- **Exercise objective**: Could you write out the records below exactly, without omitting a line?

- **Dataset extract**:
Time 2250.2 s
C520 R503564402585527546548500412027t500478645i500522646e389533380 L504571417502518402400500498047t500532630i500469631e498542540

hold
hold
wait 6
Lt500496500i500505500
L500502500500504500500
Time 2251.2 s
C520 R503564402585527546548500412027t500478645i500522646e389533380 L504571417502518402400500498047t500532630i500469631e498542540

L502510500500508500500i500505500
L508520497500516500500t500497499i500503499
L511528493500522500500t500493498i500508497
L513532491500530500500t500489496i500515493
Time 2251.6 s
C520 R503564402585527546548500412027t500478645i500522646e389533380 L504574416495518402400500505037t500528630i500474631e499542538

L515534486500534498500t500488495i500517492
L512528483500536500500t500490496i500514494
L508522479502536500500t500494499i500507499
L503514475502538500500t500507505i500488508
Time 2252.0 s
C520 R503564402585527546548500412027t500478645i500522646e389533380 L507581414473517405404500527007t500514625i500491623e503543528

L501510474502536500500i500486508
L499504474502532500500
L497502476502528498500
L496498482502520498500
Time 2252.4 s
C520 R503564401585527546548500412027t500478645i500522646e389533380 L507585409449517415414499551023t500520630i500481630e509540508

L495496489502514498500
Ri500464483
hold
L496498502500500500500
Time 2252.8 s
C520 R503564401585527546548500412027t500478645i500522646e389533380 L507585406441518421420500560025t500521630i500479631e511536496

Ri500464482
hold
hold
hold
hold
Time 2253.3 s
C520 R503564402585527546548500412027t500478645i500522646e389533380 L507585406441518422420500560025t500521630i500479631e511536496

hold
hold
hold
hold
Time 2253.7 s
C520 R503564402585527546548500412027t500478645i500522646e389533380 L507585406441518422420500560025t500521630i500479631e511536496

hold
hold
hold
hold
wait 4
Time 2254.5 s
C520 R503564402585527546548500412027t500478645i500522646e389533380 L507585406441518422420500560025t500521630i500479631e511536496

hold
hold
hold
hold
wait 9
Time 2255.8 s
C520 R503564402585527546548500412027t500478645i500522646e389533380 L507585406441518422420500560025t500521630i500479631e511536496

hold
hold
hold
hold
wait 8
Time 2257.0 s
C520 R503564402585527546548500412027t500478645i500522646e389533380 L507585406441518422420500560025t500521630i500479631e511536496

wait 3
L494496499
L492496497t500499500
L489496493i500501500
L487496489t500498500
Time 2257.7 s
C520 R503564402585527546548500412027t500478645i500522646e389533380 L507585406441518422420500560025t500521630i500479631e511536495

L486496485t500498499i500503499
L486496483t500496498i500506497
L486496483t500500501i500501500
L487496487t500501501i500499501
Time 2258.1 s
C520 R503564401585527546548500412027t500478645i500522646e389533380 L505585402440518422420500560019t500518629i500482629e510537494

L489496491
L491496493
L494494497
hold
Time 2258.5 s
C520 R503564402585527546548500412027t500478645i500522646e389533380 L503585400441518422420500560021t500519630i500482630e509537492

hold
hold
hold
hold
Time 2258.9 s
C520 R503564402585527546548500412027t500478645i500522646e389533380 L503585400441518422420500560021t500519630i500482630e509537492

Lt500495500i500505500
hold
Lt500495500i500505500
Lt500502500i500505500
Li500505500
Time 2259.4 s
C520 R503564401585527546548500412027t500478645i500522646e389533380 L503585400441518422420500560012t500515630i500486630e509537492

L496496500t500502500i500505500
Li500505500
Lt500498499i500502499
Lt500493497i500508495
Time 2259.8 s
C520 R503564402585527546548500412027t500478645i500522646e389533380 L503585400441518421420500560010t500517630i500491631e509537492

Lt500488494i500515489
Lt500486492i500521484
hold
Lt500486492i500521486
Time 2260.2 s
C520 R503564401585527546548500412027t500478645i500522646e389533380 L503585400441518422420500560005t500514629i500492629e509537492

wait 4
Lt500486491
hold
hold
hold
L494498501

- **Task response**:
Time 2250.2 s
C520 R503564402585527546548500412027t500478645i500522646e389533380 L504571417502518402400500498047t500532630i500469631e498542540

hold
hold
wait 6
Lt500496500i500505500
L500502500500504500500
Time 2251.2 s
C520 R503564402585527546548500412027t500478645i500522646e389533380 L504571417502518402400500498047t500532630i500469631e498542540

L502510500500508500500i500505500
L508520497500516500500t500497499i500503499
L511528493500522500500t500493498i500508497
L513532491500530500500t500489496i500515493
Time 2251.6 s
C520 R503564402585527546548500412027t500478645i500522646e389533380 L504574416495518402400500505037t500528630i500474631e499542538

L515534486500534498500t500488495i500517492
L512528483500536500500t500490496i500514494
L508522479502536500500t500494499i500507499
L503514475502538500500t500507505i500488508
Time 2252.0 s
C520 R503564402585527546548500412027t500478645i500522646e389533380 L507581414473517405404500527007t500514625i500491623e503543528

L501510474502536500500i500486508
L499504474502532500500
L497502476502528498500
L496498482502520498500
Time 2252.4 s
C520 R503564401585527546548500412027t500478645i500522646e389533380 L507585409449517415414499551023t500520630i500481630e509540508

L495496489502514498500
Ri500464483
hold
L496498502500500500500
Time 2252.8 s
C520 R503564401585527546548500412027t500478645i500522646e389533380 L507585406441518421420500560025t500521630i500479631e511536496

Ri500464482
hold
hold
hold
hold
Time 2253.3 s
C520 R503564402585527546548500412027t500478645i500522646e389533380 L507585406441518422420500560025t500521630i500479631e511536496

hold
hold
hold
hold
Time 2253.7 s
C520 R503564402585527546548500412027t500478645i500522646e389533380 L507585406441518422420500560025t500521630i500479631e511536496

hold
hold
hold
hold
wait 4
Time 2254.5 s
C520 R503564402585527546548500412027t500478645i500522646e389533380 L507585406441518422420500560025t500521630i500479631e511536496

hold
hold
hold
hold
wait 9
Time 2255.8 s
C520 R503564402585527546548500412027t500478645i500522646e389533380 L507585406441518422420500560025t500521630i500479631e511536496

hold
hold
hold
hold
wait 8
Time 2257.0 s
C520 R503564402585527546548500412027t500478645i500522646e389533380 L507585406441518422420500560025t500521630i500479631e511536496

wait 3
L494496499
L492496497t500499500
L489496493i500501500
L487496489t500498500
Time 2257.7 s
C520 R503564402585527546548500412027t500478645i500522646e389533380 L507585406441518422420500560025t500521630i500479631e511536495

L486496485t500498499i500503499
L486496483t500496498i500506497
L486496483t500500501i500501500
L487496487t500501501i500499501
Time 2258.1 s
C520 R503564401585527546548500412027t500478645i500522646e389533380 L505585402440518422420500560019t500518629i500482629e510537494

L489496491
L491496493
L494494497
hold
Time 2258.5 s
C520 R503564402585527546548500412027t500478645i500522646e389533380 L503585400441518422420500560021t500519630i500482630e509537492

hold
hold
hold
hold
Time 2258.9 s
C520 R503564402585527546548500412027t500478645i500522646e389533380 L503585400441518422420500560021t500519630i500482630e509537492

Lt500495500i500505500
hold
Lt500495500i500505500
Lt500502500i500505500
Li500505500
Time 2259.4 s
C520 R503564401585527546548500412027t500478645i500522646e389533380 L503585400441518422420500560012t500515630i500486630e509537492

L496496500t500502500i500505500
Li500505500
Lt500498499i500502499
Lt500493497i500508495
Time 2259.8 s
C520 R503564402585527546548500412027t500478645i500522646e389533380 L503585400441518421420500560010t500517630i500491631e509537492

Lt500488494i500515489
Lt500486492i500521484
hold
Lt500486492i500521486
Time 2260.2 s
C520 R503564401585527546548500412027t500478645i500522646e389533380 L503585400441518422420500560005t500514629i500492629e509537492

wait 4
Lt500486491
hold
hold
hold
L494498501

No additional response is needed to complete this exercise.